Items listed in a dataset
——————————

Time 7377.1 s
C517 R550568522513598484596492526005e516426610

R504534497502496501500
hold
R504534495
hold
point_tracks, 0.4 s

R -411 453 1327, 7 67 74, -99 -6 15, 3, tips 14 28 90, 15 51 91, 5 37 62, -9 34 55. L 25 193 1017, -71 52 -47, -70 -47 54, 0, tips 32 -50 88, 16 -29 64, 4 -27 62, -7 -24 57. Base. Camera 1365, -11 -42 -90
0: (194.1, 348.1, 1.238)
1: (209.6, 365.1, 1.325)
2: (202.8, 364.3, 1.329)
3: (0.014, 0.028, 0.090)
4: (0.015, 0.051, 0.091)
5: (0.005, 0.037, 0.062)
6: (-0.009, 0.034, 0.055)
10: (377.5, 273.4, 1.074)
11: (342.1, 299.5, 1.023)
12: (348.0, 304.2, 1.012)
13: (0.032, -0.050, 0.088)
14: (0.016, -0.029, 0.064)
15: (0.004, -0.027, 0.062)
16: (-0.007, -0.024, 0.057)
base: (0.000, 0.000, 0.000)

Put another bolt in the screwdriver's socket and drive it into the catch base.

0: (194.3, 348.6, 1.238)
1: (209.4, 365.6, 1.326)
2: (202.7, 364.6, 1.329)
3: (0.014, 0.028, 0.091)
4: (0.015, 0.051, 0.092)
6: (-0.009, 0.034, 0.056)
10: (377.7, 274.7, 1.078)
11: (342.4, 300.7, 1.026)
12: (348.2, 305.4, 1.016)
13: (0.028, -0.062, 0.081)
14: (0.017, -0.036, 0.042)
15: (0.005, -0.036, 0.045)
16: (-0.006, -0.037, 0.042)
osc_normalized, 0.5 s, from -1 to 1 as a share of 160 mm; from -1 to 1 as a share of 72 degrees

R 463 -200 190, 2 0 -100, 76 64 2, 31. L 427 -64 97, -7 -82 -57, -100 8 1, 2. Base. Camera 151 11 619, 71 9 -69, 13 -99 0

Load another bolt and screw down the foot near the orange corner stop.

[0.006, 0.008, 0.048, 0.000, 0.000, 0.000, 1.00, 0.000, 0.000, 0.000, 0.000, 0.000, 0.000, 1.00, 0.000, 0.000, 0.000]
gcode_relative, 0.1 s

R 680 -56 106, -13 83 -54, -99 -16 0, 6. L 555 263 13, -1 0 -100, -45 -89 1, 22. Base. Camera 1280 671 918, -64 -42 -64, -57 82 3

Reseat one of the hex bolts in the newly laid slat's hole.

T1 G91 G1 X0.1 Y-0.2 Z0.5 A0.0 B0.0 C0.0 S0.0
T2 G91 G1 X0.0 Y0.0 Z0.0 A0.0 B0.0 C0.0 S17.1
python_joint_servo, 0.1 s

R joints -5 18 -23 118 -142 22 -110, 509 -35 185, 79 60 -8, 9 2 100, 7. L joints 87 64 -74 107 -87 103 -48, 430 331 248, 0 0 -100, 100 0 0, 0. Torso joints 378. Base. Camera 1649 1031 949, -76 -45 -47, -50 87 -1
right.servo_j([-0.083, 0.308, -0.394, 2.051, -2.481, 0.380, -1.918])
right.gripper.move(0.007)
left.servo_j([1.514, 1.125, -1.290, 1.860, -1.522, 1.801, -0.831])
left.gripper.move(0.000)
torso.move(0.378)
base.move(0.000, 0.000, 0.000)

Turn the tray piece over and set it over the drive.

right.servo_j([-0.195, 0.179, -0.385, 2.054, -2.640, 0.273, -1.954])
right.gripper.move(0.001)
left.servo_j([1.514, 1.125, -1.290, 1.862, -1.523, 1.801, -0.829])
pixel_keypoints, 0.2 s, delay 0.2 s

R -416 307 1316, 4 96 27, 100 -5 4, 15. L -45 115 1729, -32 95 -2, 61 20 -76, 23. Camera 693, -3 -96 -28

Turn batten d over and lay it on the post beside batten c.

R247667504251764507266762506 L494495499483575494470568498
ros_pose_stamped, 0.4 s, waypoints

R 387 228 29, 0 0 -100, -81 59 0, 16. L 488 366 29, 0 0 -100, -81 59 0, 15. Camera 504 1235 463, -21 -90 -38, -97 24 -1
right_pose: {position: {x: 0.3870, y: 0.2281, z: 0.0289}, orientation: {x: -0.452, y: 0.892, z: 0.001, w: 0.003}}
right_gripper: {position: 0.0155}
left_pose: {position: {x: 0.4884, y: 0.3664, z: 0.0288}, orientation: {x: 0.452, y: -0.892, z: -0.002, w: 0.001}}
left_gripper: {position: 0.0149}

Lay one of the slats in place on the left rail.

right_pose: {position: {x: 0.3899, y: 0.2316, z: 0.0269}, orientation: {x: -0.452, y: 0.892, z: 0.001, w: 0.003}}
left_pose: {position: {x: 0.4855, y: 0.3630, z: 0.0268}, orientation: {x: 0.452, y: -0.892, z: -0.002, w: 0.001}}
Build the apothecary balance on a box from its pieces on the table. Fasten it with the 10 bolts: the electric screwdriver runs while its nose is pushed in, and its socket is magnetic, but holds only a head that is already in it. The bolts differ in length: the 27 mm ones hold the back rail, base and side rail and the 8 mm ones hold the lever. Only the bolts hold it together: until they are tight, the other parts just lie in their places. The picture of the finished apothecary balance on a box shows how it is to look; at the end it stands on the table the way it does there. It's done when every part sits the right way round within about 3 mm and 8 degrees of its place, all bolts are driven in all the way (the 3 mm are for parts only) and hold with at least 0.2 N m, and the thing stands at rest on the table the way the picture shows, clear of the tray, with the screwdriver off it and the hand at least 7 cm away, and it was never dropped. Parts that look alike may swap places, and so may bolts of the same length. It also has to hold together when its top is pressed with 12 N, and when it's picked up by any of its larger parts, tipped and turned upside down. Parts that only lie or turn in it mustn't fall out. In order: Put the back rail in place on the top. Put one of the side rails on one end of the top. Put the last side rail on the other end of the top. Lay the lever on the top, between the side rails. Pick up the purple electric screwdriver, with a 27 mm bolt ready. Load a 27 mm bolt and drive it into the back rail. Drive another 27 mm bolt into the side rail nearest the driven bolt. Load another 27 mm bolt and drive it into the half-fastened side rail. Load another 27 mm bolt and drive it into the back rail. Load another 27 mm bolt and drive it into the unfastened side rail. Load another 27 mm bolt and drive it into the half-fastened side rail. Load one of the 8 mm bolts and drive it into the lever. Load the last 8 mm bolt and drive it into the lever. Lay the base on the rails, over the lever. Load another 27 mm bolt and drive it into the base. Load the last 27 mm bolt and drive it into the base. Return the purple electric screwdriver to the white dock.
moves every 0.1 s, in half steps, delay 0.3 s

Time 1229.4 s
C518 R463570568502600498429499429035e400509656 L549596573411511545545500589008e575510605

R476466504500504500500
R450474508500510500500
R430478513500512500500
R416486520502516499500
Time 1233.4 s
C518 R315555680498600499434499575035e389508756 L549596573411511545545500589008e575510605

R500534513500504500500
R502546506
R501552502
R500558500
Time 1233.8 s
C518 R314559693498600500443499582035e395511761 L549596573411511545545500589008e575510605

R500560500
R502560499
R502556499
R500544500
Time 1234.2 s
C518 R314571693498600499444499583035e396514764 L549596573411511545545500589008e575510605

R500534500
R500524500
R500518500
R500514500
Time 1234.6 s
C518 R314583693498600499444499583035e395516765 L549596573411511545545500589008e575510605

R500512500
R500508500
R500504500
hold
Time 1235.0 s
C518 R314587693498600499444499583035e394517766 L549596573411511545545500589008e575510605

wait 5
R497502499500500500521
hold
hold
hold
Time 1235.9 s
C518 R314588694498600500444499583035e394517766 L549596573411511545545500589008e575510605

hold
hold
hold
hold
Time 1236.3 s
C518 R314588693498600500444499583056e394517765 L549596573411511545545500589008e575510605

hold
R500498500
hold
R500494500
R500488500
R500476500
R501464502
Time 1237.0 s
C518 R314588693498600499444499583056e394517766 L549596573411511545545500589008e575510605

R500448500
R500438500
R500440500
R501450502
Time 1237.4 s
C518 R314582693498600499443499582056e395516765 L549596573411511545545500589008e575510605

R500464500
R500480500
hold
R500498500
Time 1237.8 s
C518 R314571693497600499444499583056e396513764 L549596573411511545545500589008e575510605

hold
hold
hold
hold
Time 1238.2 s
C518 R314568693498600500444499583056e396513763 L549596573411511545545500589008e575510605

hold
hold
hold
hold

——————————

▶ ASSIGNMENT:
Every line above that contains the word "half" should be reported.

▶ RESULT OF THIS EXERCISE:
Build the apothecary balance on a box from its pieces on the table. Fasten it with the 10 bolts: the electric screwdriver runs while its nose is pushed in, and its socket is magnetic, but holds only a head that is already in it. The bolts differ in length: the 27 mm ones hold the back rail, base and side rail and the 8 mm ones hold the lever. Only the bolts hold it together: until they are tight, the other parts just lie in their places. The picture of the finished apothecary balance on a box shows how it is to look; at the end it stands on the table the way it does there. It's done when every part sits the right way round within about 3 mm and 8 degrees of its place, all bolts are driven in all the way (the 3 mm are for parts only) and hold with at least 0.2 N m, and the thing stands at rest on the table the way the picture shows, clear of the tray, with the screwdriver off it and the hand at least 7 cm away, and it was never dropped. Parts that look alike may swap places, and so may bolts of the same length. It also has to hold together when its top is pressed with 12 N, and when it's picked up by any of its larger parts, tipped and turned upside down. Parts that only lie or turn in it mustn't fall out. In order: Put the back rail in place on the top. Put one of the side rails on one end of the top. Put the last side rail on the other end of the top. Lay the lever on the top, between the side rails. Pick up the purple electric screwdriver, with a 27 mm bolt ready. Load a 27 mm bolt and drive it into the back rail. Drive another 27 mm bolt into the side rail nearest the driven bolt. Load another 27 mm bolt and drive it into the half-fastened side rail. Load another 27 mm bolt and drive it into the back rail. Load another 27 mm bolt and drive it into the unfastened side rail. Load another 27 mm bolt and drive it into the half-fastened side rail. Load one of the 8 mm bolts and drive it into the lever. Load the last 8 mm bolt and drive it into the lever. Lay the base on the rails, over the lever. Load another 27 mm bolt and drive it into the base. Load the last 27 mm bolt and drive it into the base. Return the purple electric screwdriver to the white dock.
moves every 0.1 s, in half steps, delay 0.3 s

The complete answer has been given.